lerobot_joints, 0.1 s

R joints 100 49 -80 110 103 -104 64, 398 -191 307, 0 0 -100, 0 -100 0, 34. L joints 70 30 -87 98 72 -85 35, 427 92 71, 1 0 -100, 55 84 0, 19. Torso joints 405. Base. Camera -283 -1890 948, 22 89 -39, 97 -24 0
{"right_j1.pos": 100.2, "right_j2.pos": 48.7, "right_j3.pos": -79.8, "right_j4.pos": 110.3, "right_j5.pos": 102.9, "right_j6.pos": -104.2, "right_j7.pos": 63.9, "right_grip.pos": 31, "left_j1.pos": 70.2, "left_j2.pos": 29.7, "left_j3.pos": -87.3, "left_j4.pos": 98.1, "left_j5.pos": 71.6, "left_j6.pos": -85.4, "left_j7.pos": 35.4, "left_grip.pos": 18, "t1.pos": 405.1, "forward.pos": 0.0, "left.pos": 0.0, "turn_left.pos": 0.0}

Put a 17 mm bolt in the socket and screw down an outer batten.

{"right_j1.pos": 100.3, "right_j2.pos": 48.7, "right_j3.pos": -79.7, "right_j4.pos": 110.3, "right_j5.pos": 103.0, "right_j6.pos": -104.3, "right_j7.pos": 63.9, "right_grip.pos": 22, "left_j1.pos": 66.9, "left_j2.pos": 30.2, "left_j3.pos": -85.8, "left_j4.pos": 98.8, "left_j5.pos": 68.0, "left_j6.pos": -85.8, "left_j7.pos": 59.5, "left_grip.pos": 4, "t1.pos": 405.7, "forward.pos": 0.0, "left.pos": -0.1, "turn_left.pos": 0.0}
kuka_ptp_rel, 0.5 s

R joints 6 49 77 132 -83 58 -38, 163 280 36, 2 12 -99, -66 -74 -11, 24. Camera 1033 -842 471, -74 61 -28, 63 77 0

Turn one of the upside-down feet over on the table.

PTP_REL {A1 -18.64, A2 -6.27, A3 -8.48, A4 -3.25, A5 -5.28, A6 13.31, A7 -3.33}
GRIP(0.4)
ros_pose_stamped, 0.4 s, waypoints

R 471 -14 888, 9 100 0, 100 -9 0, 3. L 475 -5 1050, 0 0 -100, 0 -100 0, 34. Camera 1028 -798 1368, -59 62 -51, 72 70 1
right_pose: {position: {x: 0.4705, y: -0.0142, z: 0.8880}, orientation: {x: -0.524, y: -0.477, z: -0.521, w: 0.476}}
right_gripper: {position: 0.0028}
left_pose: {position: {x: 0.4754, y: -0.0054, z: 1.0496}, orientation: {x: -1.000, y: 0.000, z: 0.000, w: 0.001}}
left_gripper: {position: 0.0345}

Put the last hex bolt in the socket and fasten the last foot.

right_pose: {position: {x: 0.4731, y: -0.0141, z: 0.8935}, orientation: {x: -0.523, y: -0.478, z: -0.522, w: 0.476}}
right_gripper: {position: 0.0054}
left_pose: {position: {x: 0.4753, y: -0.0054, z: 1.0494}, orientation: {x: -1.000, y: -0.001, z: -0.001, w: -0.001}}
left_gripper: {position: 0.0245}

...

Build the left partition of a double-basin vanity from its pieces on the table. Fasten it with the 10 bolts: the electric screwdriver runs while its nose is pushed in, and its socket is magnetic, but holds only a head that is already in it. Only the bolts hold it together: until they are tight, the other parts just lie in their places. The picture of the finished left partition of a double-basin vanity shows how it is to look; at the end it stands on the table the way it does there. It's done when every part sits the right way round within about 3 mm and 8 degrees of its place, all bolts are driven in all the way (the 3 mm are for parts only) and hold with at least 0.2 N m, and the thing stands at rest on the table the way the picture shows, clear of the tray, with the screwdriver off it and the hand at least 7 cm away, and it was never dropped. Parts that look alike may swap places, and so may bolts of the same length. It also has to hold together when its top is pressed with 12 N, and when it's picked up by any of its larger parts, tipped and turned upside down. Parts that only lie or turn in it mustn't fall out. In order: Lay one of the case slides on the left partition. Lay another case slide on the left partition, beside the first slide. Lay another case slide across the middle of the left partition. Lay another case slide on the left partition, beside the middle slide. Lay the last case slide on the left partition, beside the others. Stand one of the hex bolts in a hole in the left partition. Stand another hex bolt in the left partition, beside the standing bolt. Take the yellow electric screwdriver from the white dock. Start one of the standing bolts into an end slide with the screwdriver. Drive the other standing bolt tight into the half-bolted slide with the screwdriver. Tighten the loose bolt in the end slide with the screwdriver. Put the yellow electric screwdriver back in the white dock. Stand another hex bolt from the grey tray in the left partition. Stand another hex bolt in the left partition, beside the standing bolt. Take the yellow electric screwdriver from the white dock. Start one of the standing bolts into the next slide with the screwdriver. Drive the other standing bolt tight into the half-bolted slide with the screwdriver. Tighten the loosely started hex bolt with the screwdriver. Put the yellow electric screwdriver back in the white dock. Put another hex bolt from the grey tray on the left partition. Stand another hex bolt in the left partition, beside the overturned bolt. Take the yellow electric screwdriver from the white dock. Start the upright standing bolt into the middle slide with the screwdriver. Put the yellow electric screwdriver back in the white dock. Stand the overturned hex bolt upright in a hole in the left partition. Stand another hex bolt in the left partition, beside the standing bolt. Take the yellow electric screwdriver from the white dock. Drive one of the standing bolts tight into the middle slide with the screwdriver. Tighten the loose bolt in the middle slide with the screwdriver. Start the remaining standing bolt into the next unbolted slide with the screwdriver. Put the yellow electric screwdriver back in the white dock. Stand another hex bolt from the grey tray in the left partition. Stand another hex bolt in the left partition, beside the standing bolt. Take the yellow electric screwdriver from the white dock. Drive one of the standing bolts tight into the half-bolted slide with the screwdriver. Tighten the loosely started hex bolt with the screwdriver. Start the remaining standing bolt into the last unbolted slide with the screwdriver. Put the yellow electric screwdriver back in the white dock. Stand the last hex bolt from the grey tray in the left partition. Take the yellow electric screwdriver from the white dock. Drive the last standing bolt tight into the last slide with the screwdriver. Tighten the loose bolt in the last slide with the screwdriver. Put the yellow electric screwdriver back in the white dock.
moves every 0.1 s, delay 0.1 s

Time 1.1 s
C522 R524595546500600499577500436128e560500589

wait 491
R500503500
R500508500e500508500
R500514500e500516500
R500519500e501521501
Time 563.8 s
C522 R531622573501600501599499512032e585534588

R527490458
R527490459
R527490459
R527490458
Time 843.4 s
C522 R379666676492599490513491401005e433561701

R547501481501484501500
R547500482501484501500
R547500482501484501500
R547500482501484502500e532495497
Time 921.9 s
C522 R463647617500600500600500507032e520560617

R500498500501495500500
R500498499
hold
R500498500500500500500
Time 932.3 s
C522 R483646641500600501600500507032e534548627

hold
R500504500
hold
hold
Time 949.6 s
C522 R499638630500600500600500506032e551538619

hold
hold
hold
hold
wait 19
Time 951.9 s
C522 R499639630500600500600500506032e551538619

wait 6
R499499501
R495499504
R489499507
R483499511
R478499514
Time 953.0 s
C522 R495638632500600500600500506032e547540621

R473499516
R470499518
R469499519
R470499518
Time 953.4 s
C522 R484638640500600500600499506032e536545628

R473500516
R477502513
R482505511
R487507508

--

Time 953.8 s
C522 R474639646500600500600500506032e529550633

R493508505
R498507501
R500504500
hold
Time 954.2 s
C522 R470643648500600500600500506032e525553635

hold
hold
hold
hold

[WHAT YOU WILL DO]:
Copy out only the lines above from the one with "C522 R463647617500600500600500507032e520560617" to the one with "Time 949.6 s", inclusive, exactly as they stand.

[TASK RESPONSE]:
C522 R463647617500600500600500507032e520560617

R500498500501495500500
R500498499
hold
R500498500500500500500
Time 932.3 s
C522 R483646641500600501600500507032e534548627

hold
R500504500
hold
hold
Time 949.6 s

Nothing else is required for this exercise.